Zurwali, a teacher from Zaria now living in the Kunar Province capital Asadabad, was appointed to a school in the mountains after enrolling in teacher training college. He says the pressures of teaching and his studies have forced him to delegate his pedagogical duties.
“Every day I go to the academy for my studies and once a week I teach. I have hired another person to teach on my behalf: I pay him half of my salary,” Zurwali said.
A further one million children were also enrolled in schools this year, bringing the total to 9.4 million, according to Amanullah Iman, an MoE spokesman. But girls are still disadvantaged: In 159 of the country’s 400 districts, they rarely receive education beyond the age of 12 due to traditional beliefs governing family behaviour.
While the government recently re-opened two girl’s schools in Helmand and Khost provinces, insurgent groups continue to impede the development of female education. Some schools are verbally intimidated into closing,others have been burned down and teachers have been killed. Pupils have also been harmed in numerous incidents. In Ghazni Province alone, at least 60 students have been poisoned and hospitalized this year, with suspicion falling on militant factions opposed to an education system that includes girls and a secular syllabus.
Children leave a tent school after classes in Baylough in Zabul Province in 2007. The school was closed down after insurgents killed a local police officer who doubled as a teacher. (Photo: Nick Allen)

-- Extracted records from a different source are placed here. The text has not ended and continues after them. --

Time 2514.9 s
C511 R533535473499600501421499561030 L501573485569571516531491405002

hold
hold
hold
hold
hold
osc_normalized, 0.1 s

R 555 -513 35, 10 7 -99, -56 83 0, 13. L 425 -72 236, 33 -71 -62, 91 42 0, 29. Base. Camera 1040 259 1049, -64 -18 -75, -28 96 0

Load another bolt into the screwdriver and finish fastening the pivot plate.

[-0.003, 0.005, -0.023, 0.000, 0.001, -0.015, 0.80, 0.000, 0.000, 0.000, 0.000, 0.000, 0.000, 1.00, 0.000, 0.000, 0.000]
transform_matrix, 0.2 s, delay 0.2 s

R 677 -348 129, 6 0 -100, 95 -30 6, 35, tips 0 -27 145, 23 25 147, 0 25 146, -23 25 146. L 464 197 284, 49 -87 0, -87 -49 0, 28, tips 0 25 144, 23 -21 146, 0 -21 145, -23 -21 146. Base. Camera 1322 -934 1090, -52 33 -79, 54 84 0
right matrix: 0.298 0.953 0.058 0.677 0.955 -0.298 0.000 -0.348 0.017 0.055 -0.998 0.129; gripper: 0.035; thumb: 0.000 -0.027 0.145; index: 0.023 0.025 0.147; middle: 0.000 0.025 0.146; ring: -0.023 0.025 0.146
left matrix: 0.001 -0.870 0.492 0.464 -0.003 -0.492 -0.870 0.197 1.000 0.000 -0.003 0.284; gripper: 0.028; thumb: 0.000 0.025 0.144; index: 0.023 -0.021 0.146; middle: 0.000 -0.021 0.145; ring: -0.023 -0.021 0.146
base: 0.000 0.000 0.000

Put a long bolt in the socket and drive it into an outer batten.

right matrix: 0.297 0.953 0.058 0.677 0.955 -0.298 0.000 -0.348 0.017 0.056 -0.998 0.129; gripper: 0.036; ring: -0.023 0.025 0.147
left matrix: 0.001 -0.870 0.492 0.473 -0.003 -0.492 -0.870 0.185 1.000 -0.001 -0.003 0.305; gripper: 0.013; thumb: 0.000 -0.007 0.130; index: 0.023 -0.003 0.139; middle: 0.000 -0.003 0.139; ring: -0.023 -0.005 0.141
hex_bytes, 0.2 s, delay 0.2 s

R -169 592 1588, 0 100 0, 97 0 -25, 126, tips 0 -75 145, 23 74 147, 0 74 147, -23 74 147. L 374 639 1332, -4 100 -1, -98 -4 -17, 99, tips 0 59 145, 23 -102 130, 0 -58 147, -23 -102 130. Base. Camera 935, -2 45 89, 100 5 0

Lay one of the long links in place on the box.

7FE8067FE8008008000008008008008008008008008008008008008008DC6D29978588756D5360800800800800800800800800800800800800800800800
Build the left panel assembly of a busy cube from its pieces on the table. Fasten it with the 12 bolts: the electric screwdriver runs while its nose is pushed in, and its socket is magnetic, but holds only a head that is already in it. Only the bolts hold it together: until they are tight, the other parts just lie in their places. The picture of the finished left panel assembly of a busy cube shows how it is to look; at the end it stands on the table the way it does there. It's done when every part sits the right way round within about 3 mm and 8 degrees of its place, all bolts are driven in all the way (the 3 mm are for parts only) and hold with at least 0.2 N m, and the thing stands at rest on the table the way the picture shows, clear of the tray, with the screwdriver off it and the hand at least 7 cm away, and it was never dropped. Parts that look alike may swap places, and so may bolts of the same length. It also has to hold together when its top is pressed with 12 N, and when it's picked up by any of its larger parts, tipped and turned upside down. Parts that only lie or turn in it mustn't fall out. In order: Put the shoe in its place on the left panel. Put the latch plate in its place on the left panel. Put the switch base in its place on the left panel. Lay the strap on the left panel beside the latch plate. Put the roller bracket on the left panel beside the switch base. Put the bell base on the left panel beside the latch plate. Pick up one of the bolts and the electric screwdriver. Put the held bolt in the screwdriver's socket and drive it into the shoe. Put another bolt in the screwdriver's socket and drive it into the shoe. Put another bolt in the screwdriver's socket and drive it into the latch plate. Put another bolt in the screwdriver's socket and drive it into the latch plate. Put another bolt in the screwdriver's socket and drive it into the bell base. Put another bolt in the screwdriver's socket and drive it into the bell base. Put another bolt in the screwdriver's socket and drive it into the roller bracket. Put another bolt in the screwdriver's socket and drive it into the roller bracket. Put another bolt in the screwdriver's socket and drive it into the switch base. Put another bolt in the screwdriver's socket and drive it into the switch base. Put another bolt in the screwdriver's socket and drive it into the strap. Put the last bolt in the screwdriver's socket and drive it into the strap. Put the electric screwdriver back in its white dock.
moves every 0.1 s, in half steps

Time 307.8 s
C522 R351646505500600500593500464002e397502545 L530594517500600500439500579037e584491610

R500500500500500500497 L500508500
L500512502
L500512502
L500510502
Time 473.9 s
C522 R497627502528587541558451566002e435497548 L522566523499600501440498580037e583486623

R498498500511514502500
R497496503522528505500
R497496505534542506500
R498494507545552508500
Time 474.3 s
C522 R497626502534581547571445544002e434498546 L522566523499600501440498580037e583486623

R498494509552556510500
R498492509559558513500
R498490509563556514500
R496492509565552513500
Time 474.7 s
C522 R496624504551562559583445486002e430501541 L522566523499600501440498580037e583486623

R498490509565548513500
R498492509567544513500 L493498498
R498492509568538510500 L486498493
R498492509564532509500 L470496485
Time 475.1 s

But the government retains its secular course in education, as shown by its decision to distribute the 46 million schoolbooks it recently printed with the support of USAID. Meanwile, UNICEF identified 13 areas where the education indicator is weak and has invested 55 million dollars in assisting government projects over the next three years.
But with so many gaps in the system, some members of the public remain unconvinced by those responsible for education. “The Directorate of Education people are unprofessional,” said Ibrahim, an education consultant in Kunar. “These people know nothing about management.”
Regarding the unofficial splitting of salaries by teachers, officials in the province say they are taking action. The problem is "80 per cent resolved," they say, and seven new teacher-training colleges have been opened to redress the situation.
“After repeated complaints, we have decided that teachers in mountainous areas must at least have a high school diploma,” said Katib Shah, a spokesman for the MoE in Kunar.